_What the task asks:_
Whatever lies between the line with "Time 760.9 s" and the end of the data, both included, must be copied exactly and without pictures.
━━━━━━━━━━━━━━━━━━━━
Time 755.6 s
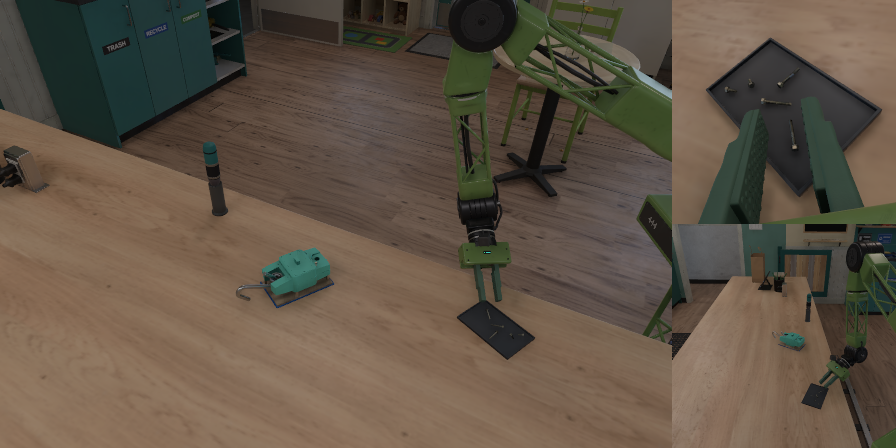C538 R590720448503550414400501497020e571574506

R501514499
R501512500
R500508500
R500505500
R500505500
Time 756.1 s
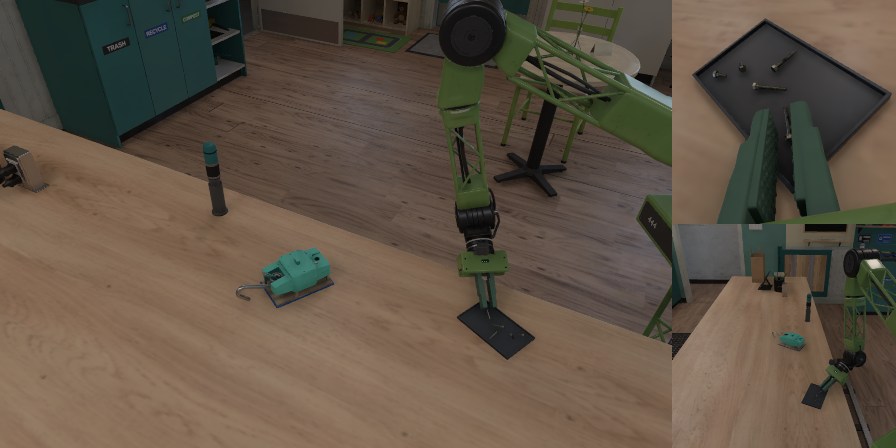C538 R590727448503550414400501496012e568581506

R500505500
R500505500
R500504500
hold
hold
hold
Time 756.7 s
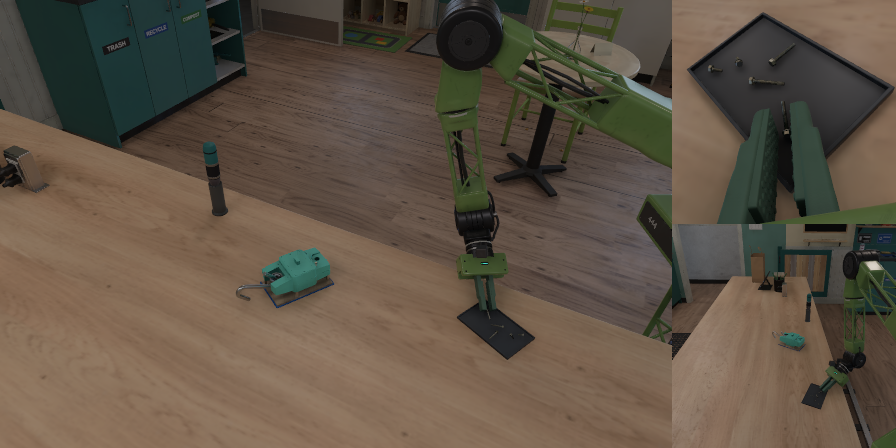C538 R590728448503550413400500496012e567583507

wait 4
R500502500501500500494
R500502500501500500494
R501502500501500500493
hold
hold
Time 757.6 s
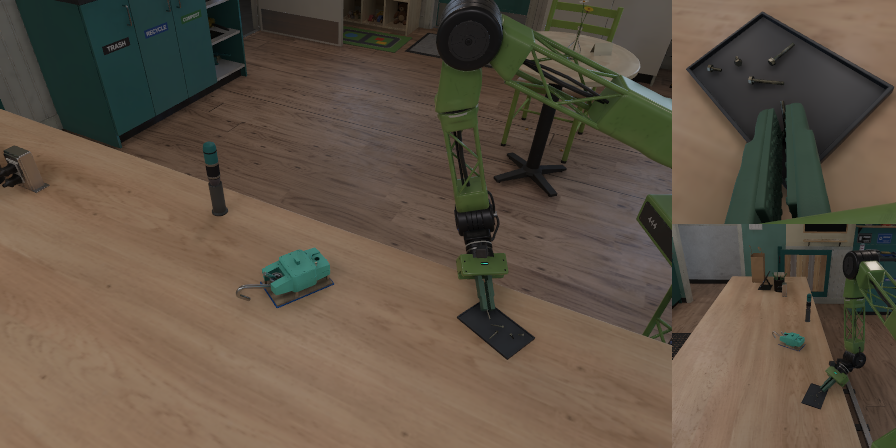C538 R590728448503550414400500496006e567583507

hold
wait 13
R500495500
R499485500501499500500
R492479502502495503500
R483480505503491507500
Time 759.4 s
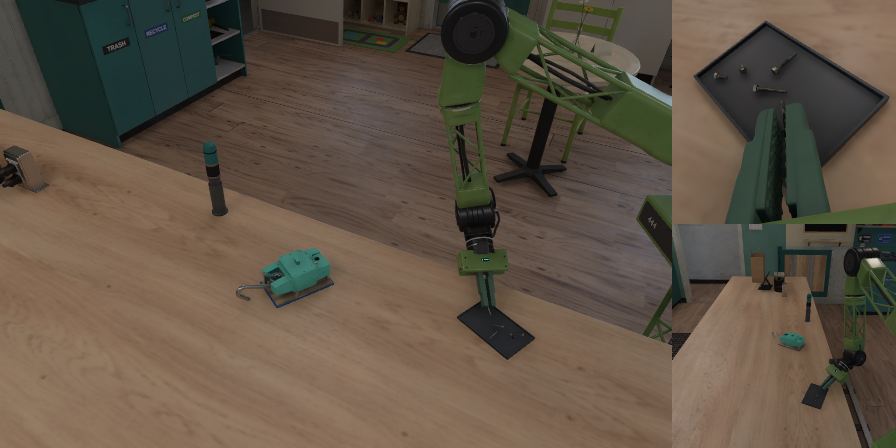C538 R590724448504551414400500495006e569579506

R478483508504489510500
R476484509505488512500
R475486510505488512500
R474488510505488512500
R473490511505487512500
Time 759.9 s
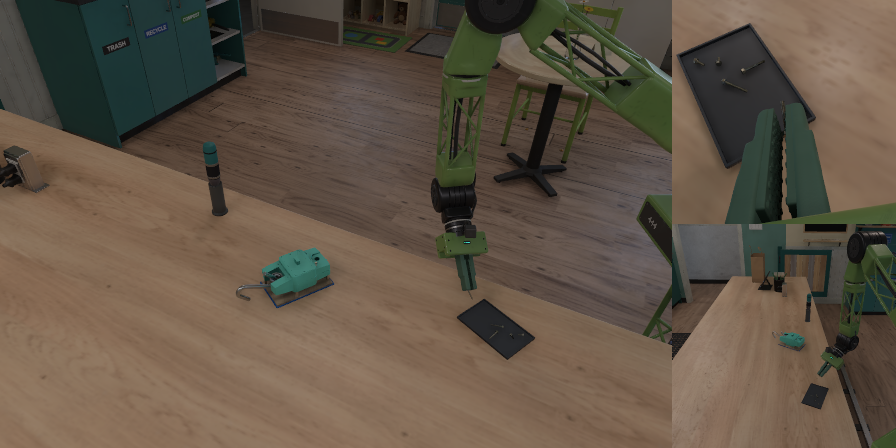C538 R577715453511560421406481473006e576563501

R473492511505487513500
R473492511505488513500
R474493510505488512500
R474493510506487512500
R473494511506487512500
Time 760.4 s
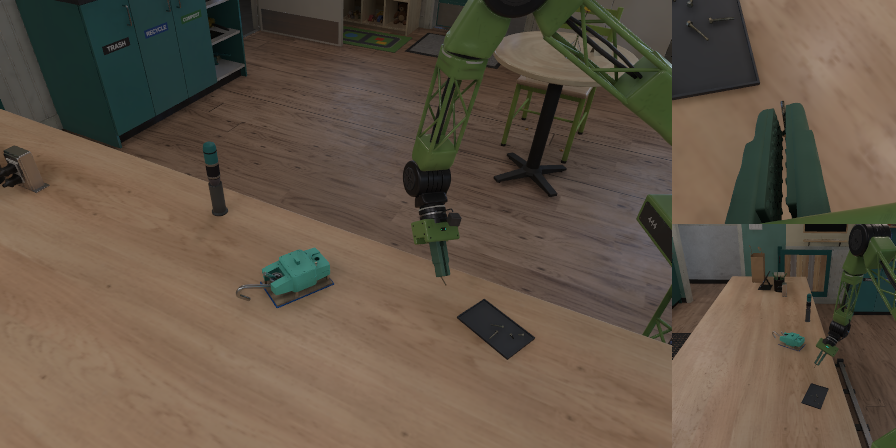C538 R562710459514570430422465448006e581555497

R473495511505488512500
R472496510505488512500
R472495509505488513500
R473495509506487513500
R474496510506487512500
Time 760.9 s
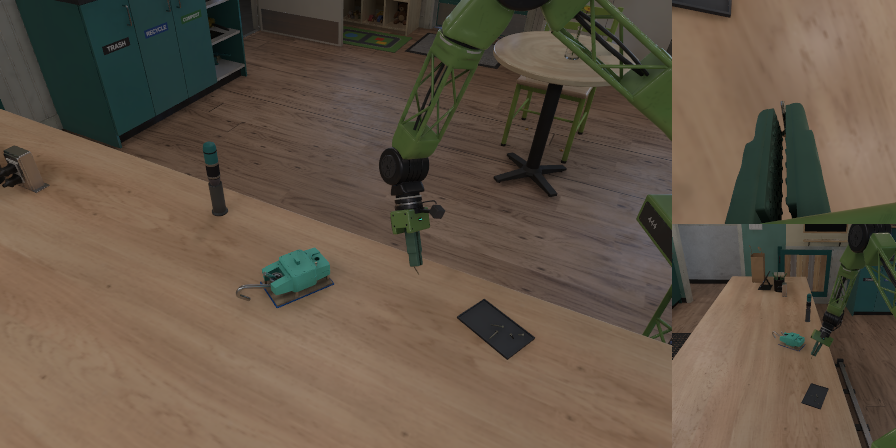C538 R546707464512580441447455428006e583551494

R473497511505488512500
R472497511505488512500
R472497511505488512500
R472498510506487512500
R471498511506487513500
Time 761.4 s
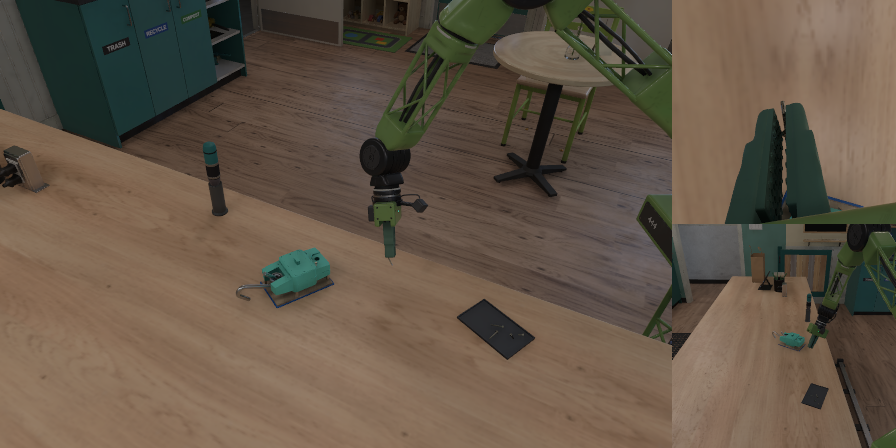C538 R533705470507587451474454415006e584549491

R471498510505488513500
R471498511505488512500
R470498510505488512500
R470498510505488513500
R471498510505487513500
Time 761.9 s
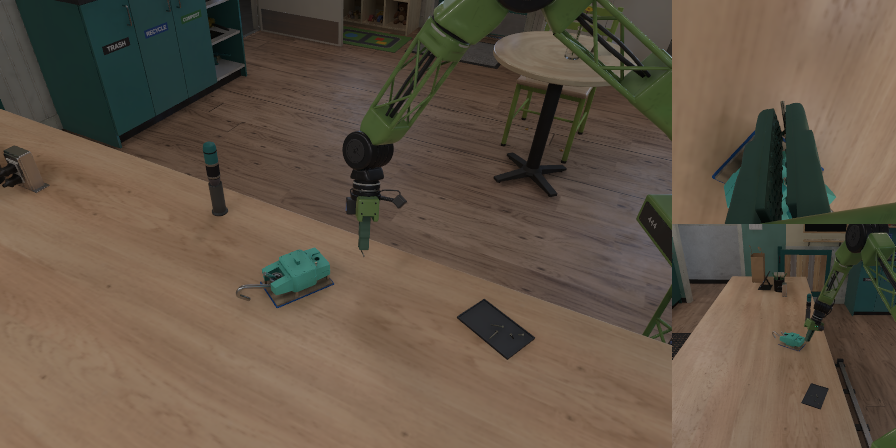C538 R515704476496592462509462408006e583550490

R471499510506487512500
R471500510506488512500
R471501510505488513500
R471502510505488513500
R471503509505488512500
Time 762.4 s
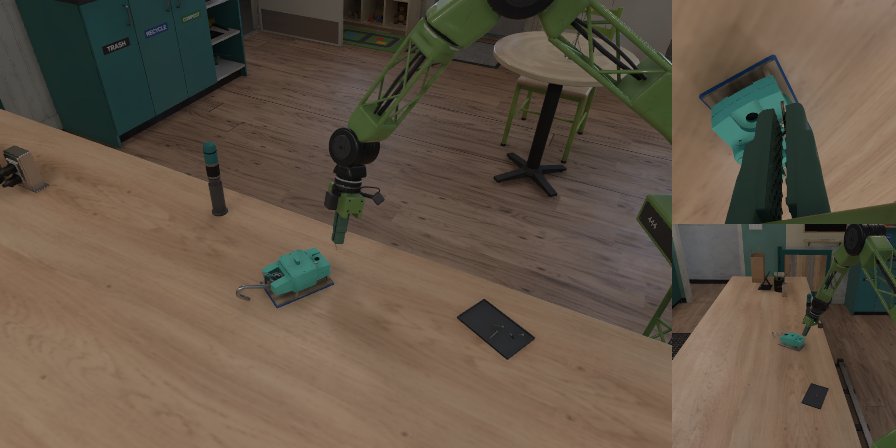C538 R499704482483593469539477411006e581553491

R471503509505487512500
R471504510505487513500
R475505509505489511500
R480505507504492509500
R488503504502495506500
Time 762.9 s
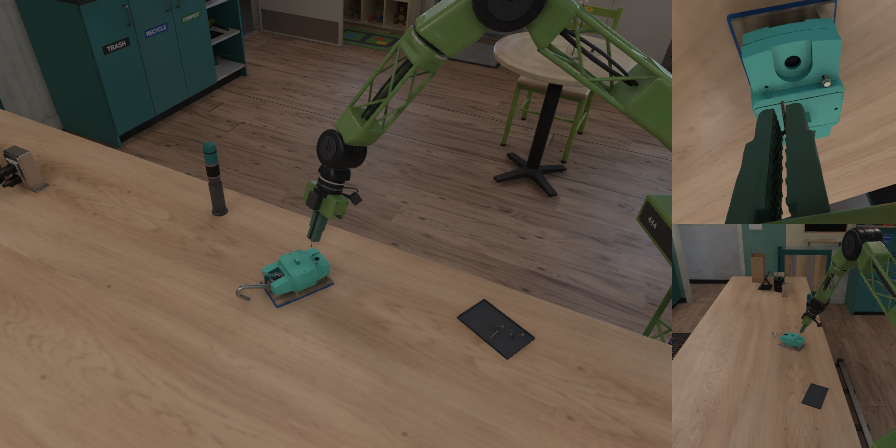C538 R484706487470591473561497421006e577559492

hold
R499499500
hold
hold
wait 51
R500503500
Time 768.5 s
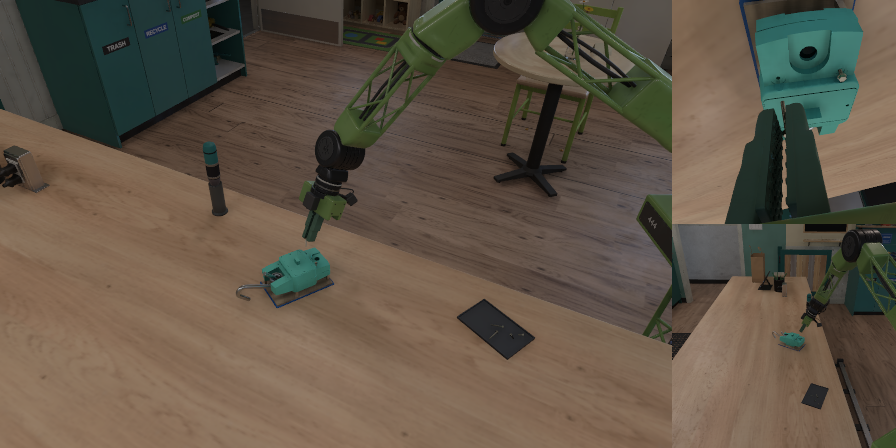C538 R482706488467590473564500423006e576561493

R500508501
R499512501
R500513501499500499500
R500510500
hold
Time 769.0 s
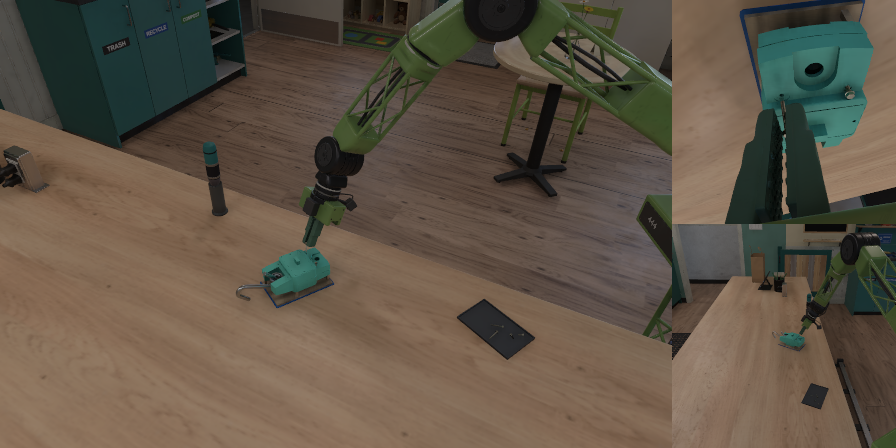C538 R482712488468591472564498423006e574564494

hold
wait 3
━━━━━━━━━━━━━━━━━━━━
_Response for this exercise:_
Time 760.9 s
C538 R546707464512580441447455428006e583551494

R473497511505488512500
R472497511505488512500
R472497511505488512500
R472498510506487512500
R471498511506487513500
Time 761.4 s
C538 R533705470507587451474454415006e584549491

R471498510505488513500
R471498511505488512500
R470498510505488512500
R470498510505488513500
R471498510505487513500
Time 761.9 s
C538 R515704476496592462509462408006e583550490

R471499510506487512500
R471500510506488512500
R471501510505488513500
R471502510505488513500
R471503509505488512500
Time 762.4 s
C538 R499704482483593469539477411006e581553491

R471503509505487512500
R471504510505487513500
R475505509505489511500
R480505507504492509500
R488503504502495506500
Time 762.9 s
C538 R484706487470591473561497421006e577559492

hold
R499499500
hold
hold
wait 51
R500503500
Time 768.5 s
C538 R482706488467590473564500423006e576561493

R500508501
R499512501
R500513501499500499500
R500510500
hold
Time 769.0 s
C538 R482712488468591472564498423006e574564494

hold
wait 3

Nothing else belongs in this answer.